Think Twice, Act Once: Verifier-Guided Action Selection For Embodied Agents

Think Twice, Act Once: Verifier-Guided Action Selection For Embodied Agents

三思而后行:具身智能体的验证器引导动作选择

Building generalist embodied agents capable of solving complex real-world tasks remains a fundamental challenge in AI. Multimodal Large Language Models (MLLMs) have significantly advanced the reasoning capabilities of such agents through strong vision-language knowledge and chain-of-thought (CoT) reasoning, yet remain brittle when faced with challenging out-of-distribution scenarios.

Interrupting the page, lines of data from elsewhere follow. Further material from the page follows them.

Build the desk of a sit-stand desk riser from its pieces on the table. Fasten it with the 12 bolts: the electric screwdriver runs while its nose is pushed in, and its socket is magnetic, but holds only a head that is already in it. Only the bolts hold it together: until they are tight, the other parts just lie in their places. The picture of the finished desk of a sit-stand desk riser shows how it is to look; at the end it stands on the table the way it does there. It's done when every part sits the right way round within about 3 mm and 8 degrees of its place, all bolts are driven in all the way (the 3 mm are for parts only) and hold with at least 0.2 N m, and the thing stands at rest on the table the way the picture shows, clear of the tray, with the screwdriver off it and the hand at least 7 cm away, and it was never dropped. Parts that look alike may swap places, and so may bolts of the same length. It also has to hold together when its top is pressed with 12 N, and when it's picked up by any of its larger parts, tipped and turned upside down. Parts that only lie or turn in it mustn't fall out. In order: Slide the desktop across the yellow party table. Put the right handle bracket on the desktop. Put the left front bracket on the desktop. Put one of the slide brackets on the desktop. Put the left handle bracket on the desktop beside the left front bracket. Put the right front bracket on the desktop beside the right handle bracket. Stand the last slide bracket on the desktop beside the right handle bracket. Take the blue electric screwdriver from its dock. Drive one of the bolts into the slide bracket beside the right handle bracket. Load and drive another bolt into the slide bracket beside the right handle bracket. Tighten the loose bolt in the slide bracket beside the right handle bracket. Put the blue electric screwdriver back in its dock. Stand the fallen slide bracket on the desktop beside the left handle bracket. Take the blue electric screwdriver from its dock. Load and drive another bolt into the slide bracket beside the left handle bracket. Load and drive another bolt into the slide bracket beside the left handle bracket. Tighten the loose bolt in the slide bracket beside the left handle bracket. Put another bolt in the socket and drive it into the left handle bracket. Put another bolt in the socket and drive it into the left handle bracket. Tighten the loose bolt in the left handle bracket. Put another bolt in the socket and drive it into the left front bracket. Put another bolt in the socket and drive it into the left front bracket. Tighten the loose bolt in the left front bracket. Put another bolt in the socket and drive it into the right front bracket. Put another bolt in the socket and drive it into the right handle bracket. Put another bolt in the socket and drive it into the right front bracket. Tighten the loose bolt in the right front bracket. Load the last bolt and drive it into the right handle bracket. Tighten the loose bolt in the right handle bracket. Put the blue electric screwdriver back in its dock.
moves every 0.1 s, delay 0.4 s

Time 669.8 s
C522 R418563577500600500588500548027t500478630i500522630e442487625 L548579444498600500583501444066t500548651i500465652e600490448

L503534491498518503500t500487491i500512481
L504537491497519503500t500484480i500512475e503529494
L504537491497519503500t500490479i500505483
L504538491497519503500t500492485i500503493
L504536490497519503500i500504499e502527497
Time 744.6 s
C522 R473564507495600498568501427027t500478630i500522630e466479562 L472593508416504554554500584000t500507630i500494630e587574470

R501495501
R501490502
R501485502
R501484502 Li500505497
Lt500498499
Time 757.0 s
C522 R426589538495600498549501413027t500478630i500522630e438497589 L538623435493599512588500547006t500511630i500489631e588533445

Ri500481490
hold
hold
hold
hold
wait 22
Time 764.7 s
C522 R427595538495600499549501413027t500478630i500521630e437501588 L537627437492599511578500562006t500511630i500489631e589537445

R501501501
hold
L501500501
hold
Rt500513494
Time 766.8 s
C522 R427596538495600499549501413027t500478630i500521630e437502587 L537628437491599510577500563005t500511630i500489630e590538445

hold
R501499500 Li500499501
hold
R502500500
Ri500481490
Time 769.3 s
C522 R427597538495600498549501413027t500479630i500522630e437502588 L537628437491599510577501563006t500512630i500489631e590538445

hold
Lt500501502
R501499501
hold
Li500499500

构建能够解决复杂现实任务的通用具身智能体仍然是人工智能领域的一项根本性挑战。多模态大语言模型(MLLMs)凭借强大的视觉-语言知识和思维链(CoT)推理能力,显著提升了此类智能体的推理水平,但在面对具有挑战性的分布外(out-of-distribution)场景时,它们依然显得脆弱。

To address this, we propose Verifier-Guided Action Selection (VegAS), a test-time framework designed to improve the robustness of MLLM-based embodied agents through an explicit verification step. At inference time, rather than committing to a single decoded action, VeGAS samples an ensemble of candidate actions and uses a generative verifier to identify the most reliable choice, without modifying the underlying policy.

为了解决这一问题,我们提出了“验证器引导动作选择”(Verifier-Guided Action Selection, VegAS)。这是一个推理时框架,旨在通过显式的验证步骤来提高基于 MLLM 的具身智能体的鲁棒性。在推理阶段,VeGAS 不会直接执行单一的解码动作,而是采样一组候选动作,并利用生成式验证器来识别最可靠的选择,且无需修改底层的策略模型。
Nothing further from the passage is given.